Sorry for disturbing, but I had the chance to read your presentation of the Hafele-Keating experiment, and I feel the duty to point out some possible mistakes which appear, in my opinion, in the table "Kinematic Time Shift Calculation". If I am wrong, I would be happy to know your reply.

1 - The first formula, T = T0/sqr(1-v^2/c^2), is intended to give the kinematic time dilation, but it is not made clear what T and T0 mean (as it should be done in a mostly possible self-contained presentation of any argument). The formula would be correct indeed if T0 is a proper time, and T a coordinate time (in the present case, some kind of an "absolute" time, relative to an inertial reference frame in which the Earth does rotate - for instance, a Sun-centered coordinate system).

2 - Formula 2 is surely wrong, or, to say the least, incompatible with the previous formula 1, which would imply a plus sign, instead than a minus. If we want to use formula 2 in the following, it would be better then to EXCHANGE the meaning of the symbols, T is now the proper time, and T0 the "absolute" time, introduced in point 1.

3 - Two expressions follow, giving the dependence of a parameter T from a parameter T0, but in the fifth and last formula, the parameter T0 has suddenly disappeared, while a new parameter TE appears, which has not been before defined, or specified. The only sensible way to give meaning to all this procedure, is:

- write in the third formula TE instead than T, and so this formula would give the correct kinematic time dilation of the proper time measured on the Earth's surface with respect to the aforesaid absolute time T0;

- leave the fourth formula as it is, since it is quite correct, as the formula expressing the same kinematic time dilation of the proper time measured by the aircraft, with respect to the same time T0;

- deduce the fifth formula for the difference T-TE, which is numerically correct, but then replace in the Right Hand Side TE with T0, that is to say, express the difference T-TE in terms of the absolute time of the travel, T0 .

4 - Now I discuss the next Table, Aircraft Time Dilation. Only one formula appears, which is the fifth formula of the previous table, and it should then be corrected, according to my previous remarks, as T-TE as a function of T0. Well, the first assertion after the formula, "For travel eastward, v has a positive sign and the shift will be negative", is correct, but it would be rather misleading with respect to what follows. As a matter of fact, you claim thereafter: "But for a westward flight the time shift is positive", WITH NO PROOF, and then the reader would ask: WHY? At this point, the simplest thing to do for him, is to repeat the previous argument, namely to think: "For travel westward, v has a negative sign...", which is true, but the fact is that from this assumption IT DOES NOT FOLLOW THAT THE WESTWARD TIME SHIFT IS POSITIVE IN ALL CASES! As a matter of fact, the expression -(2Rwv+v^2) [I write w for omega], when v is negative, can be either positive, as you stated, or even negative!

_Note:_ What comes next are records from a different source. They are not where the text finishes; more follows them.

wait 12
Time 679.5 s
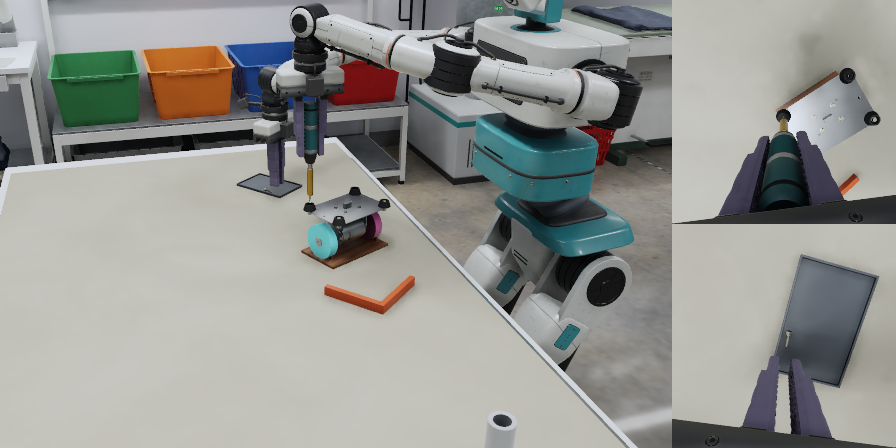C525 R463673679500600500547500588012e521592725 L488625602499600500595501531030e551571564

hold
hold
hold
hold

It does depend from the sign of the expression 2Rw+v: if this is positive, that is to say, if the absolute value of the eastward speed is LESS than 2Rw (which is the double of the "absolute" Earth's rotation speed - this is perhaps a sensible assumption for an aircraft's speed, a speed relative to the Earth's surface, BUT THE INTRODUCTION OF THIS ADDITIONAL HYPOTHESIS SHOULD BE SPECIFIED), then your conclusion is correct. But for speeds v greater of this value, then EVEN THE WESTWARD (KINEMATIC) TIME SHIFT WOULD BE NEGATIVE!

Thanks for your attention,

Umberto Bartocci

P.S. At the end of the previous point 3, I forgot to point out that, of course, in the discussed fifth formula for the difference T-TE [which I said had to be corrected replacing in the Right Hand Side TE with T0], one could indeed leave in this RHS the Earth's proper time TE, instead than the "absolute time" T0, because, together with the approximation:

TE ~ (1-w^2*R^2/2c^2)T0

one can introduce even its inverse:

T0 ~ (1+w^2*R^2/2c^2)TE ,

which, after substitution of T0, allows to find an approximated expression of T-TE as a function of TE which is exactly identical to the one in which appears T0, and to the one which appears in your table.

That is to say, at this point I indicated just some "imperfection" in the procedure (source of possible misunderstandings for the readers), and NOT a numerical mistake...

Thanks once again for your attention,

Umberto Bartocci